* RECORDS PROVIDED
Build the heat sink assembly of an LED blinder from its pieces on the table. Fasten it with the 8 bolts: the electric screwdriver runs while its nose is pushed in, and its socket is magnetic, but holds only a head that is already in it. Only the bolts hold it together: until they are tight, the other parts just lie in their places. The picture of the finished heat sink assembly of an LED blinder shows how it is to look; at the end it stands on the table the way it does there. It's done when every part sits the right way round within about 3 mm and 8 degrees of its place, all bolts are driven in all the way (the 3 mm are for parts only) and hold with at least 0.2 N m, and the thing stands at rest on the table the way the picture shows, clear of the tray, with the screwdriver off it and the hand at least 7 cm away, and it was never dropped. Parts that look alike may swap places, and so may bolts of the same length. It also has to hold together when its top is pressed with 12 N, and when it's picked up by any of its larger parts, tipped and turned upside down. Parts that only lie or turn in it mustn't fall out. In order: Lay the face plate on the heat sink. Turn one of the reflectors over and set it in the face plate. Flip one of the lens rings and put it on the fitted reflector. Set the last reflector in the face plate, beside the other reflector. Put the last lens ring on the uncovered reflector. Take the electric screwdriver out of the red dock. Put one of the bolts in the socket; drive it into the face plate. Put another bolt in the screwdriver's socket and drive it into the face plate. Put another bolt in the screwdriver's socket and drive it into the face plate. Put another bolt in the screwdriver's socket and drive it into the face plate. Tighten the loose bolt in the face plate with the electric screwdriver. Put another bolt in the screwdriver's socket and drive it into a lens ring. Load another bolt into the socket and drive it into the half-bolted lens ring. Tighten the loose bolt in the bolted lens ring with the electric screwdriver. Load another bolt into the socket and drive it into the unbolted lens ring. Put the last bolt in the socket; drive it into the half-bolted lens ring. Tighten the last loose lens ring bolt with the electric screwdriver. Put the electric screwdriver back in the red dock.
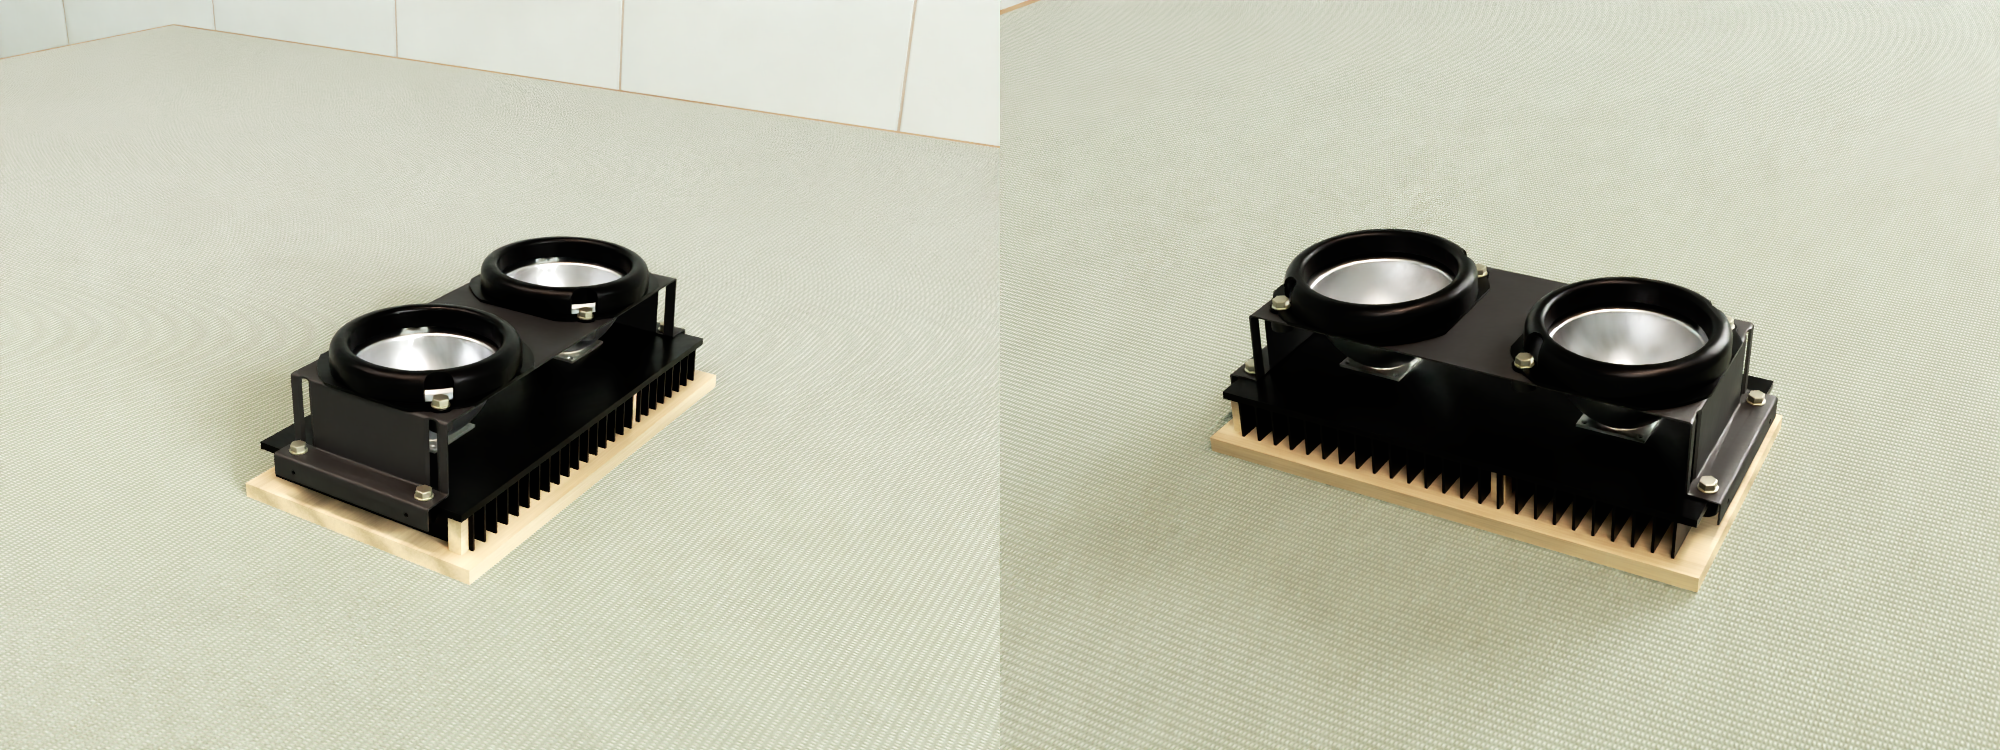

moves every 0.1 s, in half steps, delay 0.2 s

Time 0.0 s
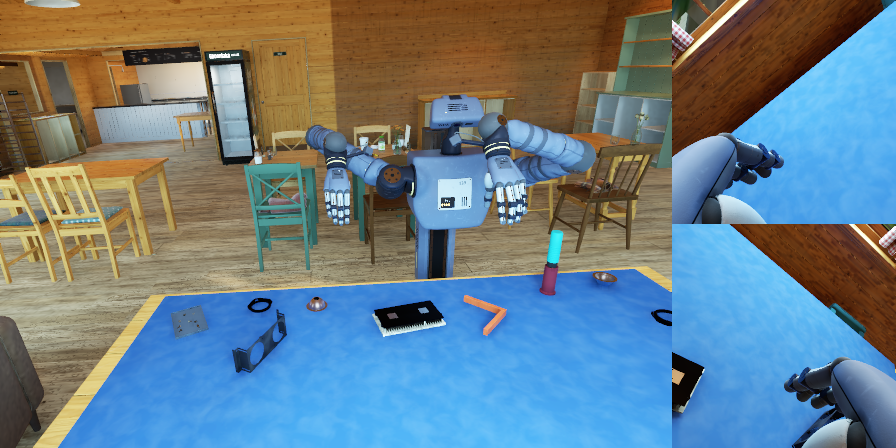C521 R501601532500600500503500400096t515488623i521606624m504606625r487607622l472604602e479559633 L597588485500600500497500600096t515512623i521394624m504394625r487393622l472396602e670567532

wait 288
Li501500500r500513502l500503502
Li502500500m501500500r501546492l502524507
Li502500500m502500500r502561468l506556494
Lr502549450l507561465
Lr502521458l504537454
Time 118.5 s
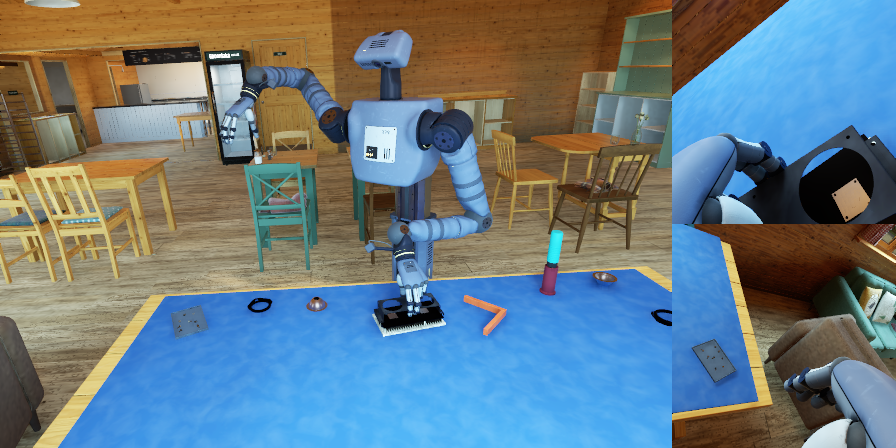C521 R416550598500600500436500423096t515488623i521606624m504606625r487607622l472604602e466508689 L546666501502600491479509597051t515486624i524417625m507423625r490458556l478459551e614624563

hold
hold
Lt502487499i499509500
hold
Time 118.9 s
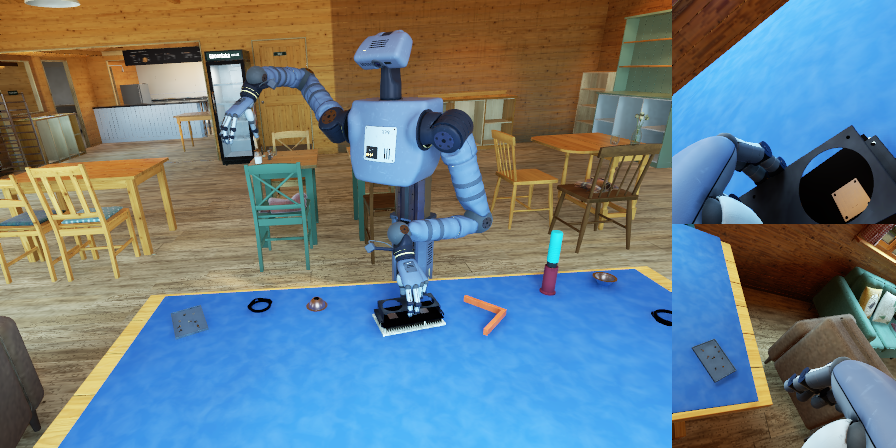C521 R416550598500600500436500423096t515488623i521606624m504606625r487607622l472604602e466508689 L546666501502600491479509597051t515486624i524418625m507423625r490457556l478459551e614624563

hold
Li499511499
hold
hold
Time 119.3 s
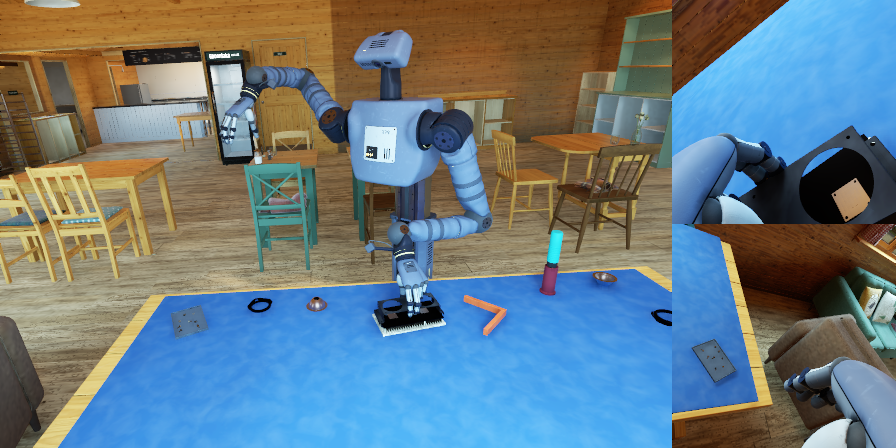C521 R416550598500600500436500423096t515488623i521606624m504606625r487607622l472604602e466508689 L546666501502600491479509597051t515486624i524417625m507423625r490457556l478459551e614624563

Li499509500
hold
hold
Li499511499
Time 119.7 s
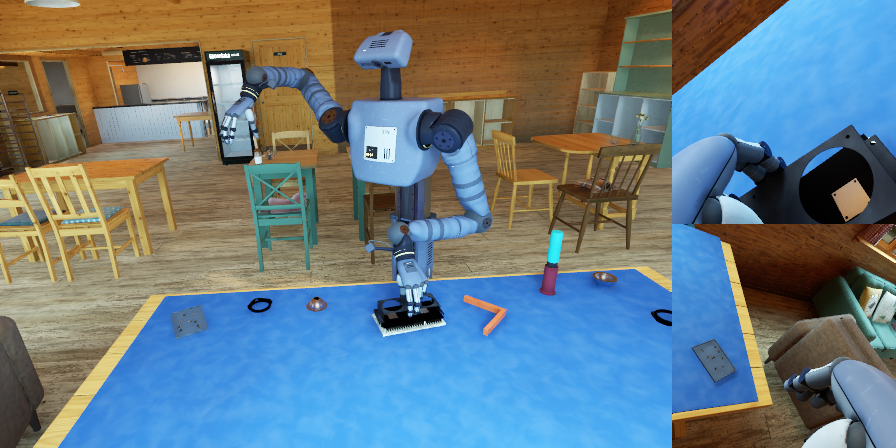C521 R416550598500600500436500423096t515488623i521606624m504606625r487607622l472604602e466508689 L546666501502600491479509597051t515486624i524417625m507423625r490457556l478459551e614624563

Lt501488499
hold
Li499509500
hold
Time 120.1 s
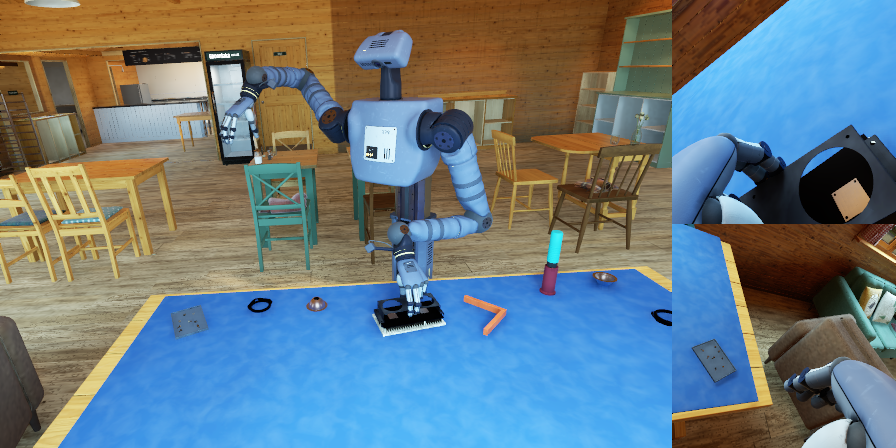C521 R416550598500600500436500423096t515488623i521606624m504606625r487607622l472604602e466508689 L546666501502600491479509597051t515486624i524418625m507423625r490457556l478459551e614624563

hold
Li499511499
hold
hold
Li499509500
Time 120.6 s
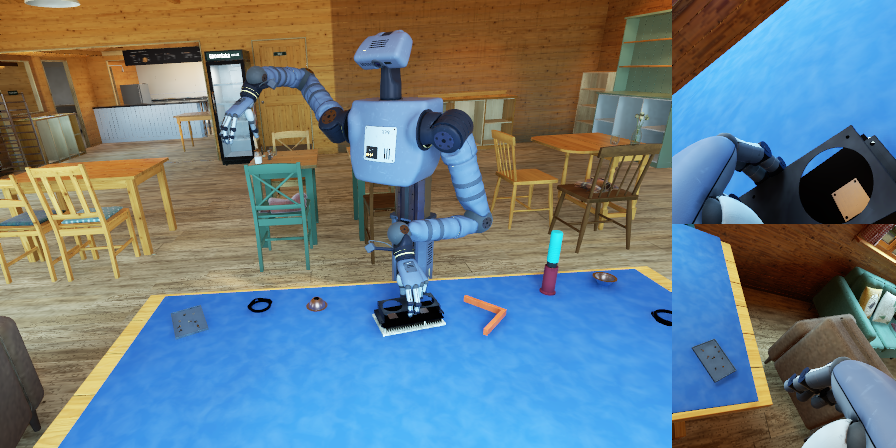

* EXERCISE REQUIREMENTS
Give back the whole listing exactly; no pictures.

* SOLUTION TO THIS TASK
Build the heat sink assembly of an LED blinder from its pieces on the table. Fasten it with the 8 bolts: the electric screwdriver runs while its nose is pushed in, and its socket is magnetic, but holds only a head that is already in it. Only the bolts hold it together: until they are tight, the other parts just lie in their places. The picture of the finished heat sink assembly of an LED blinder shows how it is to look; at the end it stands on the table the way it does there. It's done when every part sits the right way round within about 3 mm and 8 degrees of its place, all bolts are driven in all the way (the 3 mm are for parts only) and hold with at least 0.2 N m, and the thing stands at rest on the table the way the picture shows, clear of the tray, with the screwdriver off it and the hand at least 7 cm away, and it was never dropped. Parts that look alike may swap places, and so may bolts of the same length. It also has to hold together when its top is pressed with 12 N, and when it's picked up by any of its larger parts, tipped and turned upside down. Parts that only lie or turn in it mustn't fall out. In order: Lay the face plate on the heat sink. Turn one of the reflectors over and set it in the face plate. Flip one of the lens rings and put it on the fitted reflector. Set the last reflector in the face plate, beside the other reflector. Put the last lens ring on the uncovered reflector. Take the electric screwdriver out of the red dock. Put one of the bolts in the socket; drive it into the face plate. Put another bolt in the screwdriver's socket and drive it into the face plate. Put another bolt in the screwdriver's socket and drive it into the face plate. Put another bolt in the screwdriver's socket and drive it into the face plate. Tighten the loose bolt in the face plate with the electric screwdriver. Put another bolt in the screwdriver's socket and drive it into a lens ring. Load another bolt into the socket and drive it into the half-bolted lens ring. Tighten the loose bolt in the bolted lens ring with the electric screwdriver. Load another bolt into the socket and drive it into the unbolted lens ring. Put the last bolt in the socket; drive it into the half-bolted lens ring. Tighten the last loose lens ring bolt with the electric screwdriver. Put the electric screwdriver back in the red dock.

moves every 0.1 s, in half steps, delay 0.2 s

Time 0.0 s
C521 R501601532500600500503500400096t515488623i521606624m504606625r487607622l472604602e479559633 L597588485500600500497500600096t515512623i521394624m504394625r487393622l472396602e670567532

wait 288
Li501500500r500513502l500503502
Li502500500m501500500r501546492l502524507
Li502500500m502500500r502561468l506556494
Lr502549450l507561465
Lr502521458l504537454
Time 118.5 s
C521 R416550598500600500436500423096t515488623i521606624m504606625r487607622l472604602e466508689 L546666501502600491479509597051t515486624i524417625m507423625r490458556l478459551e614624563

hold
hold
Lt502487499i499509500
hold
Time 118.9 s
C521 R416550598500600500436500423096t515488623i521606624m504606625r487607622l472604602e466508689 L546666501502600491479509597051t515486624i524418625m507423625r490457556l478459551e614624563

hold
Li499511499
hold
hold
Time 119.3 s
C521 R416550598500600500436500423096t515488623i521606624m504606625r487607622l472604602e466508689 L546666501502600491479509597051t515486624i524417625m507423625r490457556l478459551e614624563

Li499509500
hold
hold
Li499511499
Time 119.7 s
C521 R416550598500600500436500423096t515488623i521606624m504606625r487607622l472604602e466508689 L546666501502600491479509597051t515486624i524417625m507423625r490457556l478459551e614624563

Lt501488499
hold
Li499509500
hold
Time 120.1 s
C521 R416550598500600500436500423096t515488623i521606624m504606625r487607622l472604602e466508689 L546666501502600491479509597051t515486624i524418625m507423625r490457556l478459551e614624563

hold
Li499511499
hold
hold
Li499509500
Time 120.6 s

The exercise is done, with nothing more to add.